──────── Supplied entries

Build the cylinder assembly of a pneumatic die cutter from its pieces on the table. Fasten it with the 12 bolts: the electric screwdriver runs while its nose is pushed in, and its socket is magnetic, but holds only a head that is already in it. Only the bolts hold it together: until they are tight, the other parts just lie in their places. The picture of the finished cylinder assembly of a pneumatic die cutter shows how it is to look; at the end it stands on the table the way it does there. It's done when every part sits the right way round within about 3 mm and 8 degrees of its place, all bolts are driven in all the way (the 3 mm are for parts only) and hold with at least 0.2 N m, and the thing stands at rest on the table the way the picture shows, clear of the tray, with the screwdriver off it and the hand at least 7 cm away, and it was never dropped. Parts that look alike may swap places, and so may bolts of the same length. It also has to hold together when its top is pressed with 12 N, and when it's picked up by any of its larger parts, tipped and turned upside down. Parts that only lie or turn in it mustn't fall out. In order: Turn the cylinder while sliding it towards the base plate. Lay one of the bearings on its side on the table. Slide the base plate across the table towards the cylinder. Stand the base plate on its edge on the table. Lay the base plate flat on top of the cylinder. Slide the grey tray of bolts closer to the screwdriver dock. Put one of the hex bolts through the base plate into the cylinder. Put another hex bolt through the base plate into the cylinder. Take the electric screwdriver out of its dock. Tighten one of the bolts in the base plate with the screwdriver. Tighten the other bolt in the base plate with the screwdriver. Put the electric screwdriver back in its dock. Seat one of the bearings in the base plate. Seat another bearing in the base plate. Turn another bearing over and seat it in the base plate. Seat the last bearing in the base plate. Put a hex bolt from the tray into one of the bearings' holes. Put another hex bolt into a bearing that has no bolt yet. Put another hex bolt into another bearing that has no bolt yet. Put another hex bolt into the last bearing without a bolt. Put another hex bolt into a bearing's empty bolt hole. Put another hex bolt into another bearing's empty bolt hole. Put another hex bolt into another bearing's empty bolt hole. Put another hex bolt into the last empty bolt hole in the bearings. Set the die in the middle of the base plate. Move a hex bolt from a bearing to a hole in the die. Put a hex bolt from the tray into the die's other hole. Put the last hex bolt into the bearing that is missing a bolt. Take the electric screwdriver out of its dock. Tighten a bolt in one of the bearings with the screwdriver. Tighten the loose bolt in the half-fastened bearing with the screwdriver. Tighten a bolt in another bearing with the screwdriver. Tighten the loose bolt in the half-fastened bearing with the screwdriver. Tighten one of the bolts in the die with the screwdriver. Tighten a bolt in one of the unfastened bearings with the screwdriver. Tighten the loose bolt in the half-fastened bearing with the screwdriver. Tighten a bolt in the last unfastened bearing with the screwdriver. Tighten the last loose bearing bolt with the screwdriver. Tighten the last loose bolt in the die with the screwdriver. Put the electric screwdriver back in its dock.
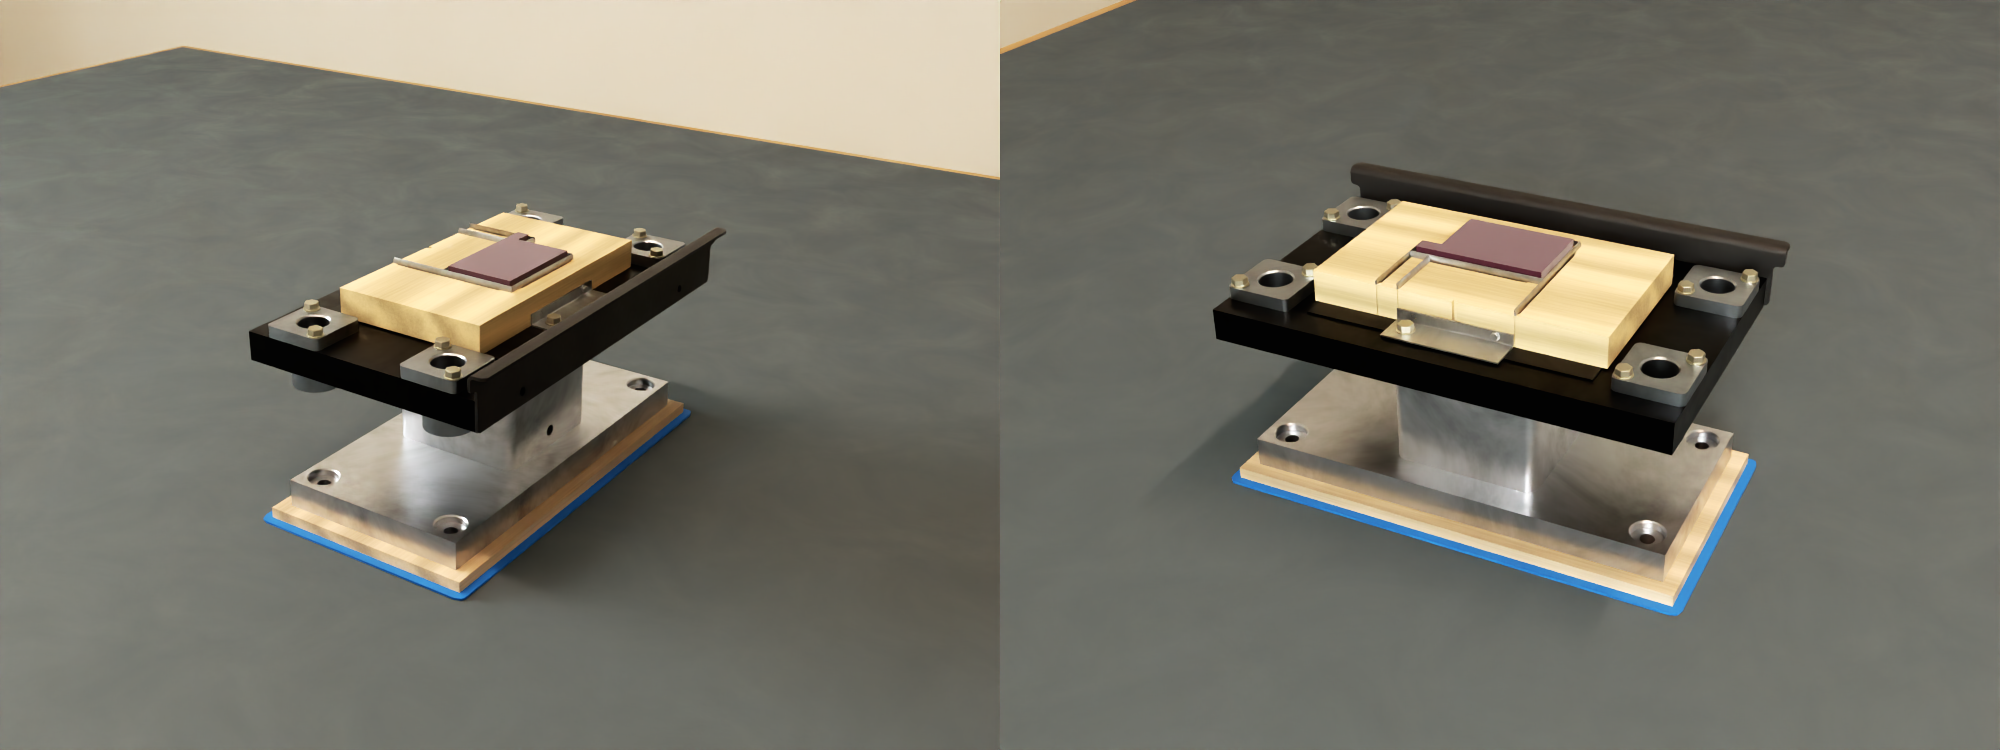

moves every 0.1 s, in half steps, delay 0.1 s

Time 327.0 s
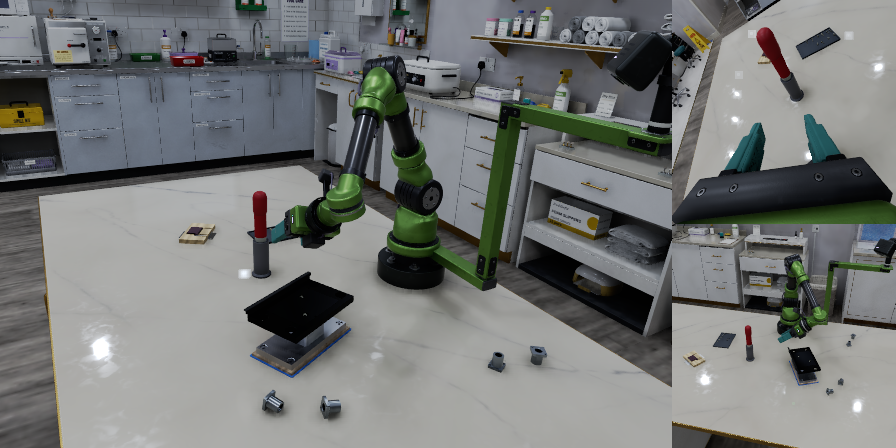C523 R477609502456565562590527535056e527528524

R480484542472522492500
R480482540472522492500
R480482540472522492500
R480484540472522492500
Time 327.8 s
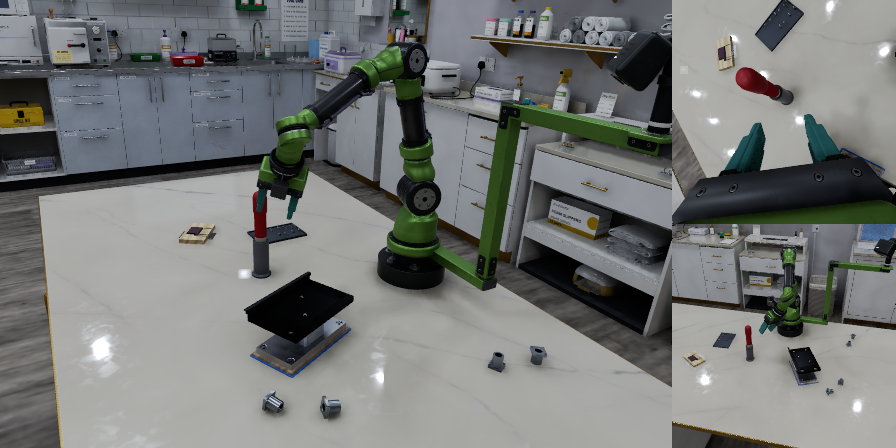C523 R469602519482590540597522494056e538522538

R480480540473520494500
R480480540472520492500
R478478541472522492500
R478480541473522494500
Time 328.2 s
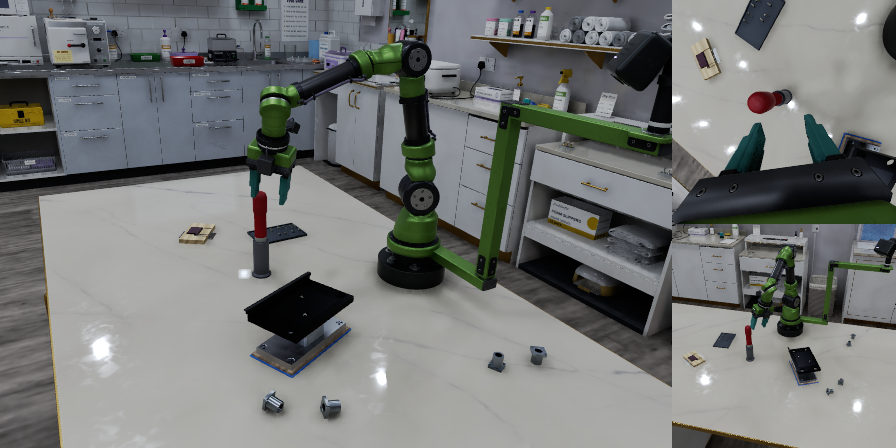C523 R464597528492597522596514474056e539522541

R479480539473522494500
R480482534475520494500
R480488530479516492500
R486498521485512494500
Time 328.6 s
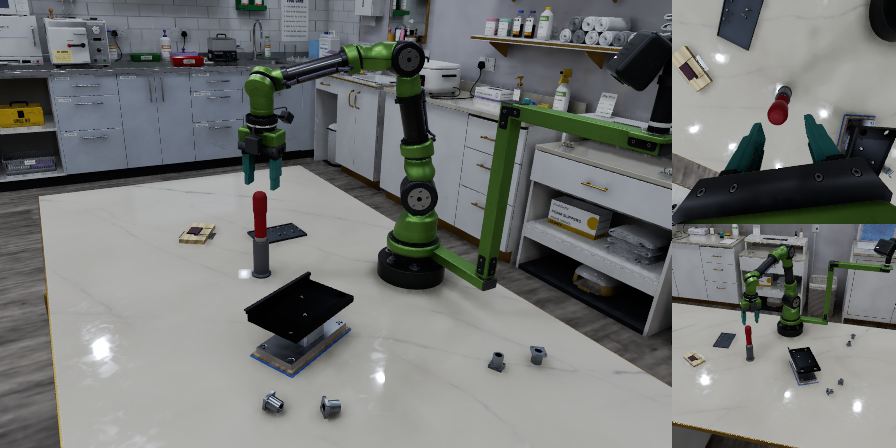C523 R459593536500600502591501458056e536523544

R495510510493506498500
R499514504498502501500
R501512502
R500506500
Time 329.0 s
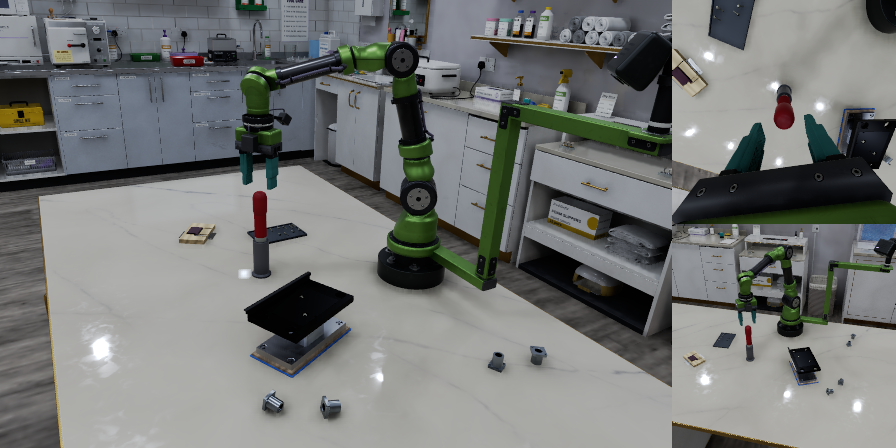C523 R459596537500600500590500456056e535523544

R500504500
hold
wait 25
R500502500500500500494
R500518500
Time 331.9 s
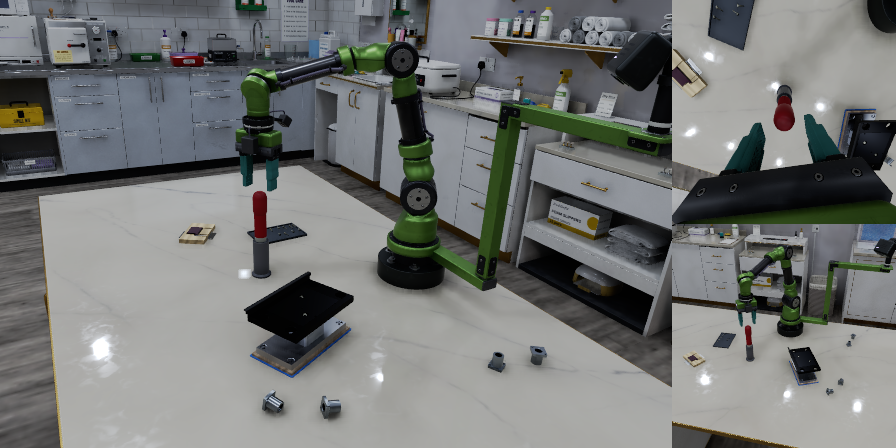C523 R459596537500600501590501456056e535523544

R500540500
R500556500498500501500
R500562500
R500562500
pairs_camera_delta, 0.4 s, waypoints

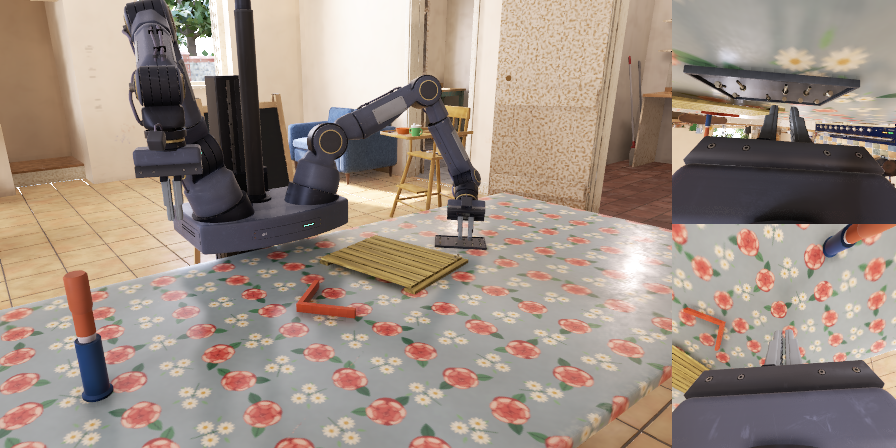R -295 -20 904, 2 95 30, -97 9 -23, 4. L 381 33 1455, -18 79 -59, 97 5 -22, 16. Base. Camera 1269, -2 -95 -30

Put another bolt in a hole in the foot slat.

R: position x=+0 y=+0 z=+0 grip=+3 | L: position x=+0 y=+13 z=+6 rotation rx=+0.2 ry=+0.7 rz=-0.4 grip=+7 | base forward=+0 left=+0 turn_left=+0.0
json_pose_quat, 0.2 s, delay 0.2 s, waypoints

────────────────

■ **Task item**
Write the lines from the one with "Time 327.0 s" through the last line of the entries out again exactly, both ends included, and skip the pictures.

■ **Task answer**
Time 327.0 s
C523 R477609502456565562590527535056e527528524

R480484542472522492500
R480482540472522492500
R480482540472522492500
R480484540472522492500
Time 327.8 s
C523 R469602519482590540597522494056e538522538

R480480540473520494500
R480480540472520492500
R478478541472522492500
R478480541473522494500
Time 328.2 s
C523 R464597528492597522596514474056e539522541

R479480539473522494500
R480482534475520494500
R480488530479516492500
R486498521485512494500
Time 328.6 s
C523 R459593536500600502591501458056e536523544

R495510510493506498500
R499514504498502501500
R501512502
R500506500
Time 329.0 s
C523 R459596537500600500590500456056e535523544

R500504500
hold
wait 25
R500502500500500500494
R500518500
Time 331.9 s
C523 R459596537500600501590501456056e535523544

R500540500
R500556500498500501500
R500562500
R500562500
pairs_camera_delta, 0.4 s, waypoints

R -295 -20 904, 2 95 30, -97 9 -23, 4. L 381 33 1455, -18 79 -59, 97 5 -22, 16. Base. Camera 1269, -2 -95 -30

Put another bolt in a hole in the foot slat.

R: position x=+0 y=+0 z=+0 grip=+3 | L: position x=+0 y=+13 z=+6 rotation rx=+0.2 ry=+0.7 rz=-0.4 grip=+7 | base forward=+0 left=+0 turn_left=+0.0
json_pose_quat, 0.2 s, delay 0.2 s, waypoints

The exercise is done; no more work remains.